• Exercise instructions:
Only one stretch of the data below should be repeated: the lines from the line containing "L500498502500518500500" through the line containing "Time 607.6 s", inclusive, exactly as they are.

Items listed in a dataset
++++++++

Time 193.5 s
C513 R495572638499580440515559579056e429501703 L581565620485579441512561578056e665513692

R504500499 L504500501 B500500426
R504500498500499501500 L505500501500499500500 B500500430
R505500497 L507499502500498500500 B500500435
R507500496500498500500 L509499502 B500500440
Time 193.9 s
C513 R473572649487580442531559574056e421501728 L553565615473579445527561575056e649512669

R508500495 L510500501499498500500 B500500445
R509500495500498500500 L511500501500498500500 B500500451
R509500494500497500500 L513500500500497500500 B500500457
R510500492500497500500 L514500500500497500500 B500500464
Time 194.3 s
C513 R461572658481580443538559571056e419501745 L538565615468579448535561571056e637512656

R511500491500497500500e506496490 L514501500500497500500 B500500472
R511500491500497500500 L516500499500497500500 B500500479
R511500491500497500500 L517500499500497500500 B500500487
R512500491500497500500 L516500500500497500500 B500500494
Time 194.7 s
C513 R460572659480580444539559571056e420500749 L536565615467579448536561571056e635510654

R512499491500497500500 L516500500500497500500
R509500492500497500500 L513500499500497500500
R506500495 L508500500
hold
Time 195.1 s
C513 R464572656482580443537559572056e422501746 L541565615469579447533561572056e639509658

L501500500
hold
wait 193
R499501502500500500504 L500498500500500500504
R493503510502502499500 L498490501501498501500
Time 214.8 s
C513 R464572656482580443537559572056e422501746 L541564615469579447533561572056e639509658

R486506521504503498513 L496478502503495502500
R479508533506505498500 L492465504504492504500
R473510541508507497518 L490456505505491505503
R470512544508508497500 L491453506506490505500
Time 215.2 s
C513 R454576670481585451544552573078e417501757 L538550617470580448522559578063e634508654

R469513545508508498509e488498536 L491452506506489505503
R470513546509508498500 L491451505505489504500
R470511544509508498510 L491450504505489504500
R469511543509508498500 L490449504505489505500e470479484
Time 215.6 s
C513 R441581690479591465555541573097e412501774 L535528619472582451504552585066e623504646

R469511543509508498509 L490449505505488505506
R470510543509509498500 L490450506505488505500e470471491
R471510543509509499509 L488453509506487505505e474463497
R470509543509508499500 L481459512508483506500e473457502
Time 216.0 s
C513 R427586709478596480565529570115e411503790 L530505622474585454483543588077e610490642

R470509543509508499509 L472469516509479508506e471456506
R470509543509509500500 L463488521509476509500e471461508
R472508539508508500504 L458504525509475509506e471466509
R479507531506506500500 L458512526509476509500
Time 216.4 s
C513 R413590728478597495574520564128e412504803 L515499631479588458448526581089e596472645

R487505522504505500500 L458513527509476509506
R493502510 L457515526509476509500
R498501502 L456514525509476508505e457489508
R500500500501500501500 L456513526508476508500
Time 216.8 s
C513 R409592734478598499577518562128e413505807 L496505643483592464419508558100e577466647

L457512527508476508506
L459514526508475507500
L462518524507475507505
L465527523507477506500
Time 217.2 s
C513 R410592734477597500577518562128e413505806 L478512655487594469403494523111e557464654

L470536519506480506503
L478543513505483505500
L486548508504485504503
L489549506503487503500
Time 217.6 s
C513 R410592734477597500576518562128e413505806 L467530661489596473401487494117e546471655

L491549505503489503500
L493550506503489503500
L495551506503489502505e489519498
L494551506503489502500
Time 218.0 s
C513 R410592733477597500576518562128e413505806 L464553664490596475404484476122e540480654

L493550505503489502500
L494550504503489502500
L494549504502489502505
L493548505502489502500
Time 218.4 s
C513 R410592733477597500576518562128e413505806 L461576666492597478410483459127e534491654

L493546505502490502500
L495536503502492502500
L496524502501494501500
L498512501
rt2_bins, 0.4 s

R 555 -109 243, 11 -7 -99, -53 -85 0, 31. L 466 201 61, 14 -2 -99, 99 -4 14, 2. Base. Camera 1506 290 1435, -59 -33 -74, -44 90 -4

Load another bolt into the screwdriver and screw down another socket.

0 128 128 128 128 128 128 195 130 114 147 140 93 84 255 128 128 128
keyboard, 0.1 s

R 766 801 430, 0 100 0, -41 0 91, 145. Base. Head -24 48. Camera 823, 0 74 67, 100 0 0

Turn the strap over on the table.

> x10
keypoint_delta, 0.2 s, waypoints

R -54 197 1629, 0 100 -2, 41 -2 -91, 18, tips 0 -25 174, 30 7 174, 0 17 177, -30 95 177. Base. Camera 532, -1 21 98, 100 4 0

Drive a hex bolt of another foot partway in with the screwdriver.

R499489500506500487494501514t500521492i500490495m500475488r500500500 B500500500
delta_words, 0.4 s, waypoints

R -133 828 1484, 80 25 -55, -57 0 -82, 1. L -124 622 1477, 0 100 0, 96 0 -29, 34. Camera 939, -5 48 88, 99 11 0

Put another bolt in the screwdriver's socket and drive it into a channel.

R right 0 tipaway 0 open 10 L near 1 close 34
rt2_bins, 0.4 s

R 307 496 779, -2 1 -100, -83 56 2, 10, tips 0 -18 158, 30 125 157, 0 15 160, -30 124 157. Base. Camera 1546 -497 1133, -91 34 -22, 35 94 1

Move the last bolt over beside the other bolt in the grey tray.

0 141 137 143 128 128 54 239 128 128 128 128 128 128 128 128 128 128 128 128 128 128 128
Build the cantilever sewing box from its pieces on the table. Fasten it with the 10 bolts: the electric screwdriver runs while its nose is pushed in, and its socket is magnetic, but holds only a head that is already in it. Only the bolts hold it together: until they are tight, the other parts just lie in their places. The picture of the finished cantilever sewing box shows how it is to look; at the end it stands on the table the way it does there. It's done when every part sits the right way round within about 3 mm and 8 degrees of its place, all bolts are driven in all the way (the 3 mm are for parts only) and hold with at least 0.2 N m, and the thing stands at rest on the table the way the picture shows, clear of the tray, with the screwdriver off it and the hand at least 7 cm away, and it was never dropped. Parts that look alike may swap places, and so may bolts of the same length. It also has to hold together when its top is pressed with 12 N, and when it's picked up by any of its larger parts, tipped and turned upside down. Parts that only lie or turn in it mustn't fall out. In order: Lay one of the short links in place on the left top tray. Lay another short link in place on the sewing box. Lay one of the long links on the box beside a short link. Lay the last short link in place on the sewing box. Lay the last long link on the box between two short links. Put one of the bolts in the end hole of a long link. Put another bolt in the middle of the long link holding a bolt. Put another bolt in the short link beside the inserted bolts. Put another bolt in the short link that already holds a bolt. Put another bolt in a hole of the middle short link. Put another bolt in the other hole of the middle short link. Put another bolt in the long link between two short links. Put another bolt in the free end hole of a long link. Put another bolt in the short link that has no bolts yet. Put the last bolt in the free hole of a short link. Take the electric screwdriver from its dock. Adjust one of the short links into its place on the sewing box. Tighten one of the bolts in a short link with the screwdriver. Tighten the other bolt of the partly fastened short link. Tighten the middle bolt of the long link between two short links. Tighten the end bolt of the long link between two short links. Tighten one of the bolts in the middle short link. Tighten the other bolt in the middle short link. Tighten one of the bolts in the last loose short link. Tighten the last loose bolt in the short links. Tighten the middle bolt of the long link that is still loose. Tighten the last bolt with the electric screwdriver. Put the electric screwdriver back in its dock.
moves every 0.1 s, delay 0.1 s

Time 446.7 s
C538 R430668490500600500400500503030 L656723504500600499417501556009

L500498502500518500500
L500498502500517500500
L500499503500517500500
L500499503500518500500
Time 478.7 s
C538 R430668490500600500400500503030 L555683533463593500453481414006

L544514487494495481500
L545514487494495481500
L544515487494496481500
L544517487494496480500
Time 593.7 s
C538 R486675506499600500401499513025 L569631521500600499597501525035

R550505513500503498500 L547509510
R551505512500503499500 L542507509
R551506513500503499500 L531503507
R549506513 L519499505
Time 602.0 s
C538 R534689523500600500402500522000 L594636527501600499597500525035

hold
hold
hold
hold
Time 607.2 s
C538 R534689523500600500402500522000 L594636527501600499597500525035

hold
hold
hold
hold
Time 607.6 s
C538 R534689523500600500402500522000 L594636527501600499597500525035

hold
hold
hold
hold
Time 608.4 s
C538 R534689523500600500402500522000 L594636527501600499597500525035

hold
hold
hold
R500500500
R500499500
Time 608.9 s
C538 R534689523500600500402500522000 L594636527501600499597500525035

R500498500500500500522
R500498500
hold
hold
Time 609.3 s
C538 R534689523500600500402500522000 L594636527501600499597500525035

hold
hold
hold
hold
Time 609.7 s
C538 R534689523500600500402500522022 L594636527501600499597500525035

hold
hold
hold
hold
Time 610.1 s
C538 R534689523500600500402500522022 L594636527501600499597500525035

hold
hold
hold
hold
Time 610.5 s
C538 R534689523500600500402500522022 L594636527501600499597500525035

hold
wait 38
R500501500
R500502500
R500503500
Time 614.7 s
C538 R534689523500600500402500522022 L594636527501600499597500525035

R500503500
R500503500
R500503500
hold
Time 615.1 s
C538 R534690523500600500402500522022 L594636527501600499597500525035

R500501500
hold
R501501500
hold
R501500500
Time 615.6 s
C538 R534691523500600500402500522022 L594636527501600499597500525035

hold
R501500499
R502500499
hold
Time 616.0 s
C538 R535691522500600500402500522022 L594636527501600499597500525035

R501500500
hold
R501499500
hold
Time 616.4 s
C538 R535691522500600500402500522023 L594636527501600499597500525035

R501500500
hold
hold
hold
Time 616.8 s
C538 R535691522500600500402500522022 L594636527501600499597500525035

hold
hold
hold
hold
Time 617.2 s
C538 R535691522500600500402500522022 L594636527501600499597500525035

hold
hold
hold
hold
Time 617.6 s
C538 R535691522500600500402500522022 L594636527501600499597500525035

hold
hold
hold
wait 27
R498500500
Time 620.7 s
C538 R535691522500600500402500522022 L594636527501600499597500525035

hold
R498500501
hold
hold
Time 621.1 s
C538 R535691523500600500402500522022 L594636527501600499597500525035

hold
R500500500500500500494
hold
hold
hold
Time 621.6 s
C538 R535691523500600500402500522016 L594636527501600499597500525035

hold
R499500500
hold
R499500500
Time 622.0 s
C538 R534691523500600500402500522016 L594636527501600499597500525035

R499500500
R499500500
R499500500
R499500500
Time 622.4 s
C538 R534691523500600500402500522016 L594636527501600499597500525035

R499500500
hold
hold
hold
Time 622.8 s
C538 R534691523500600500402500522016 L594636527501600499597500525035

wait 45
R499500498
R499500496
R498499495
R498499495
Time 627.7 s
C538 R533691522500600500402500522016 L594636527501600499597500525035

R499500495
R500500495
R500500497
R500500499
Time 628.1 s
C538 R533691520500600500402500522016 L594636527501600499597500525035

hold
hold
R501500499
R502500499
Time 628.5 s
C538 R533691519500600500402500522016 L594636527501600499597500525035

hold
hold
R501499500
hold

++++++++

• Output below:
L500498502500518500500
L500498502500517500500
L500499503500517500500
L500499503500518500500
Time 478.7 s
C538 R430668490500600500400500503030 L555683533463593500453481414006

L544514487494495481500
L545514487494495481500
L544515487494496481500
L544517487494496480500
Time 593.7 s
C538 R486675506499600500401499513025 L569631521500600499597501525035

R550505513500503498500 L547509510
R551505512500503499500 L542507509
R551506513500503499500 L531503507
R549506513 L519499505
Time 602.0 s
C538 R534689523500600500402500522000 L594636527501600499597500525035

hold
hold
hold
hold
Time 607.2 s
C538 R534689523500600500402500522000 L594636527501600499597500525035

hold
hold
hold
hold
Time 607.6 s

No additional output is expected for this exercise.